Мне ранее приходилось слышать, что даже отъявленные злодеи, прошедшие через десятки лагерей, говорили, что пережить можно что угодно, но только не «Полярную сову». В неофициальном рейтинге самых страшных тюрем России ее негласно поместили на первое место. Несколько лет назад один из арестантов этой тюрьмы передал «на волю» письмо (оно было опубликовано в интернете и доступно для прочтения до сих пор), где рассказывал страшные вещи. К примеру, что на заключенных здесь натравливают овчарок, что бьют за малейшую оплошность резиновыми палками, что в туалет выводят по графику, что на еду отводится ровно пять минут и человек берет ровно столько пищи, сколько может за раз запихнуть себе в рот. С тех пор вроде бы ситуация изменилась. И относиться к арестантам стали более человечно. Но даже если ты прямо сейчас сидишь на железнодорожном полустанке в километре от зеленых кованых железных ворот «Совы», слушаешь вой злого ветра и чувствуешь себя в меру свободным, ты не перестаешь помнить, что где-то тут, за высоким забором с колючей проволокой, мир устроен совсем иначе. Как нам и не снилось в наших самых тревожных снах…
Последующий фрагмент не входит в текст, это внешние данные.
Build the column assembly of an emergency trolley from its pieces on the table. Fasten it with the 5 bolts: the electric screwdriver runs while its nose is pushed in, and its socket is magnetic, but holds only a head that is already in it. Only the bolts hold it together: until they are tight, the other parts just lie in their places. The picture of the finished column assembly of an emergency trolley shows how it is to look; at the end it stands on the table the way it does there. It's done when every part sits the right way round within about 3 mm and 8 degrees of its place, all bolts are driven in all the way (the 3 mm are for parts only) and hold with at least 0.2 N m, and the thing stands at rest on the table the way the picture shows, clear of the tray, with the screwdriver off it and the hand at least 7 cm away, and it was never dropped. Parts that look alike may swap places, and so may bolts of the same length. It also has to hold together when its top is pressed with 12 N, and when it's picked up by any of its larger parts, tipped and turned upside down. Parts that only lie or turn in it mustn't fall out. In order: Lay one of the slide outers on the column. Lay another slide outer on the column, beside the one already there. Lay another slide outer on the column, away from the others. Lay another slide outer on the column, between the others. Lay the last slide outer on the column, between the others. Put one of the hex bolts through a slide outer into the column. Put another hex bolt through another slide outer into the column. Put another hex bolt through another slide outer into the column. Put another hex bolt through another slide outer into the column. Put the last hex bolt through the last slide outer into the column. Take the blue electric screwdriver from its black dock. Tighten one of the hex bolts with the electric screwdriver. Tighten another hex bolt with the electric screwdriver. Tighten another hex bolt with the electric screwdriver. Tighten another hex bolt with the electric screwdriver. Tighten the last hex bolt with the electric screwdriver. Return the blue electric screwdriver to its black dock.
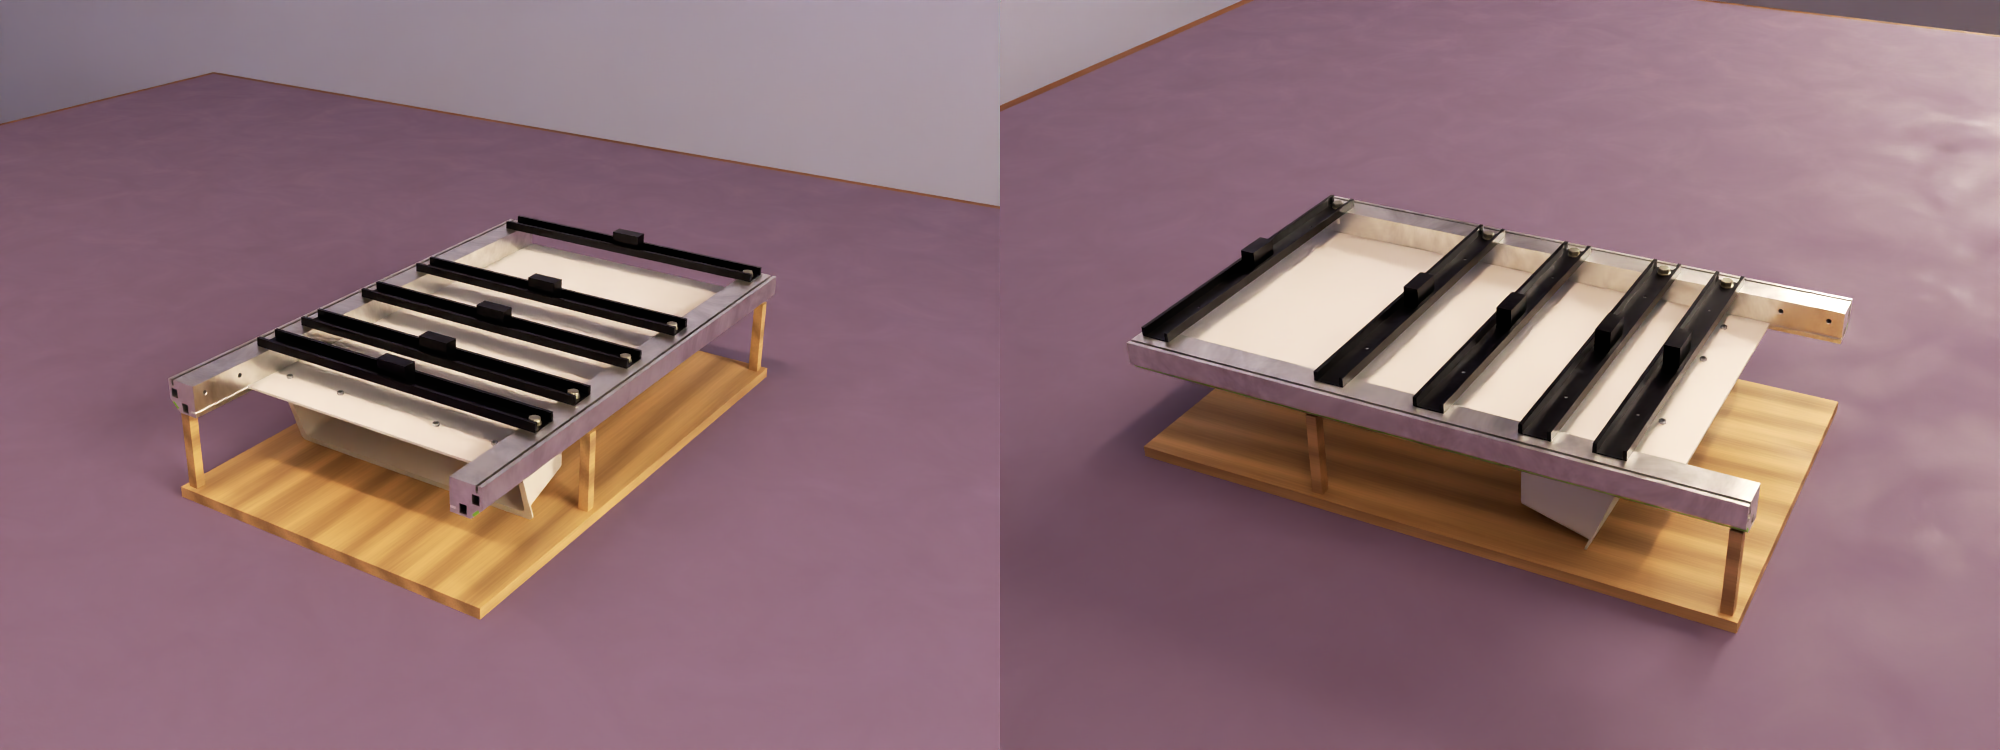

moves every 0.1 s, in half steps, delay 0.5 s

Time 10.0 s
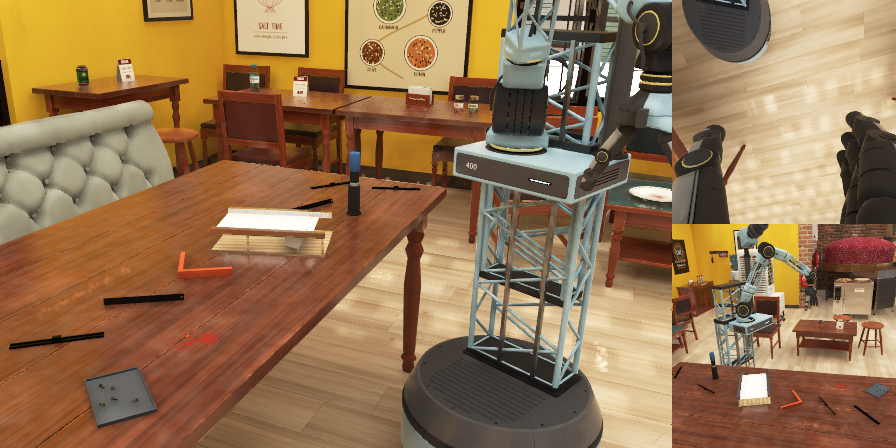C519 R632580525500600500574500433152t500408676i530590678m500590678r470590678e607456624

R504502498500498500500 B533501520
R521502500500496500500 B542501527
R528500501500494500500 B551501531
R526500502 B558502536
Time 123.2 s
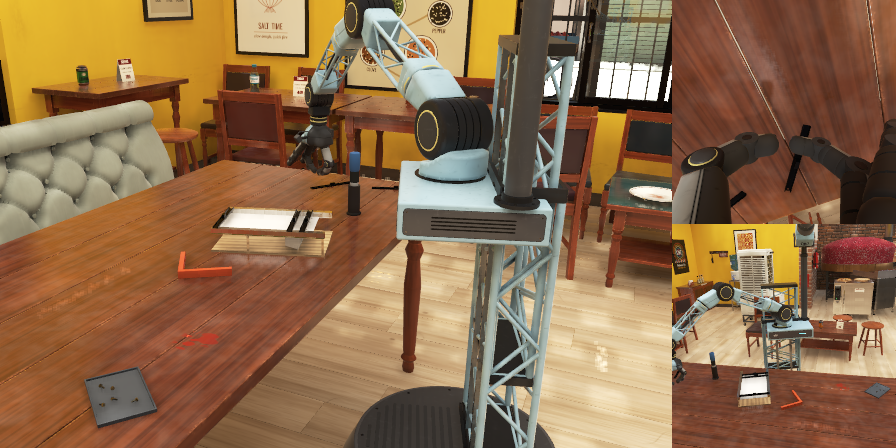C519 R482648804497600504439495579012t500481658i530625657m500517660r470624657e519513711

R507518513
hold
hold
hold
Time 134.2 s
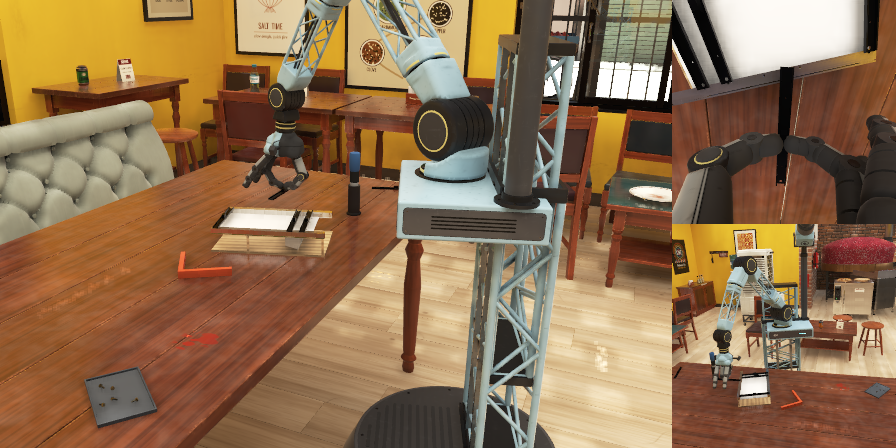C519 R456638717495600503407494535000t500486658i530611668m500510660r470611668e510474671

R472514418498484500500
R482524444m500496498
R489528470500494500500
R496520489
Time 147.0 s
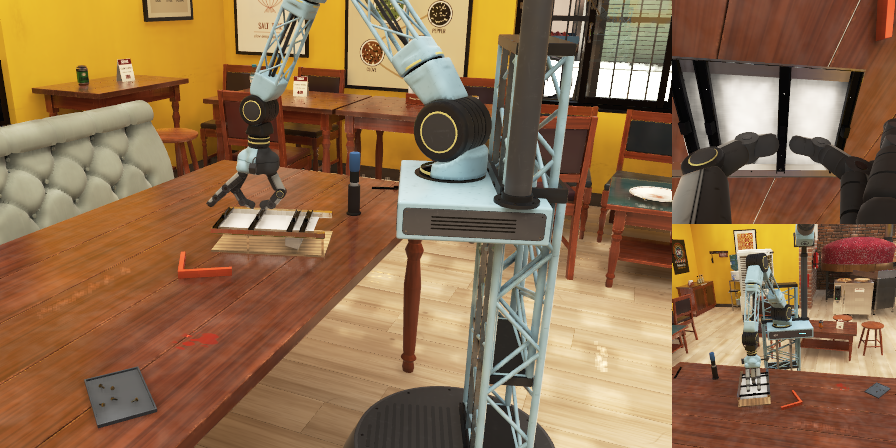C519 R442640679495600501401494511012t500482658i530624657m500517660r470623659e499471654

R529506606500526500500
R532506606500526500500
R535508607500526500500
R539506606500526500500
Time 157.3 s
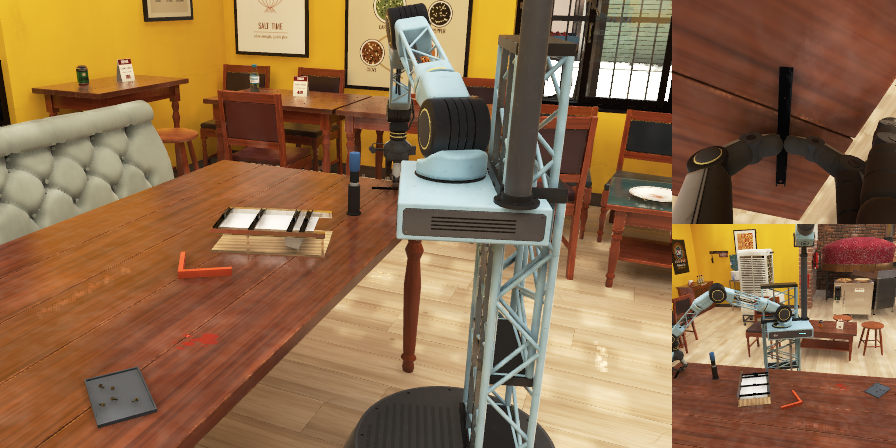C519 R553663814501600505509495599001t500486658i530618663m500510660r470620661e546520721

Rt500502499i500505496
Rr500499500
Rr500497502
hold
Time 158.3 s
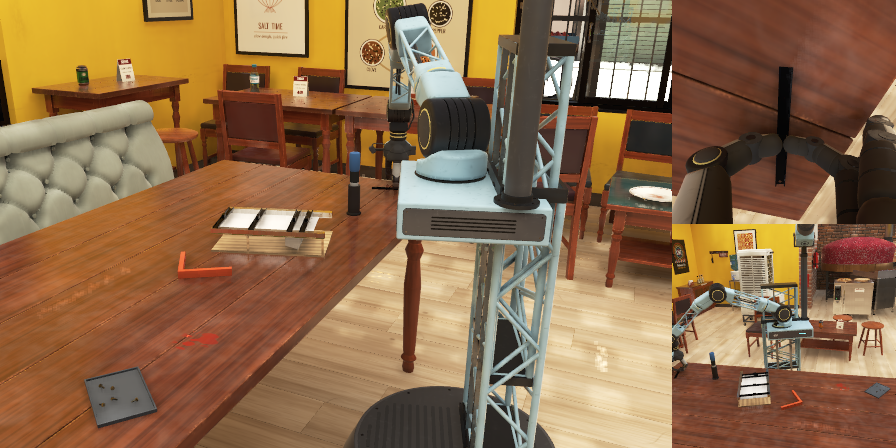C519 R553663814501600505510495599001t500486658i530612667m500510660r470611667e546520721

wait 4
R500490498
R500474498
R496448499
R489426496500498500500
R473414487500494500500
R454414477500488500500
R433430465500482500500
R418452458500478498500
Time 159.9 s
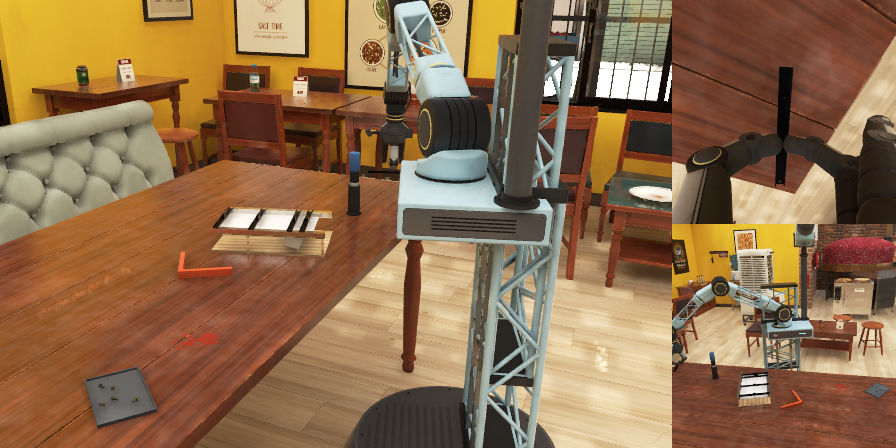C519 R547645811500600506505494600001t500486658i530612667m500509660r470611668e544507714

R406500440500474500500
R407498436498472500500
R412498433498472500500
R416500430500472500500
…Зеленые тетради с густо исписанными внутри листами, именно исписанными мелким арестантским почерком и обычной шариковой ручкой, с виду представляли собой скорее конспект студента, прослушавшего многолетний курс лекций. Уверенный, сильный почерк, крепкая нить написанной от руки жизни. Чужой жизни, за летописью которой я сюда приехал. Когда я впервые приехал в Харп по просьбе друга, я должен был всего лишь забрать эти тетрадки, эту рукопись арестанта «Полярной совы»…
Музыка шпал
Тот, кто много ездит на поездах, наверняка давно перестал обращать внимание на стук шпал. Они словно в домино играют, меняются местами, бьют по очереди, стонут, почти поют. И алюминиевая ложка в казенной чашке вторит им целыми часами — то ли успокаивая, то ли убаюкивая. Это и есть почти что фольклорный гимн нашей огромной, длинной и бескрайней страны. Под эти звуки русской дороги ты, читая эту книгу-откровение, вдруг с головой окунаешься в неведомый мир, спрятанный от нас колючкой, словно отгороженный от нас сейчас нестираной занавеской, висящей на окне купе. Скрытый шумом железнодорожных шпал или песней блатного радио. Или звоном подстаканников из вагона-ресторана. Этот мир вроде бы рядом, вокруг нас. Каждый твой сосед в этом поезде может быть оттуда. Я оглядываюсь. Я сейчас в вагоне один.
Прижавшись к замерзшему снаружи окну вагона и прекрасно понимая, сколько дней и ночей слушать мне тут эту музыку «шпал и стаканов», я трепетно, словно боясь потерять какие-то буквы, вгрызался в эту рукопись, параллельно записывая все свои впечатления в блокнот. О чем-то я, конечно, слышал впервые, что-то казалось мне знакомым — многие арестантские судьбы похожи друг на друга. Но эта была особенной. Не потому, что ее автор сумел так подробно и детально изложить каждую минуту своей неволи, но и потому, что такой неволи никому не пожелаешь — даже заклятому врагу. Очевидно же было вот что: эта рукопись была для ее автора делом жизни, ребенком, миссией — именно так к его труду можно и нужно относиться. Вне зависимости от того, симпатизируете вы ему или нет. Оправдываете или осуждаете.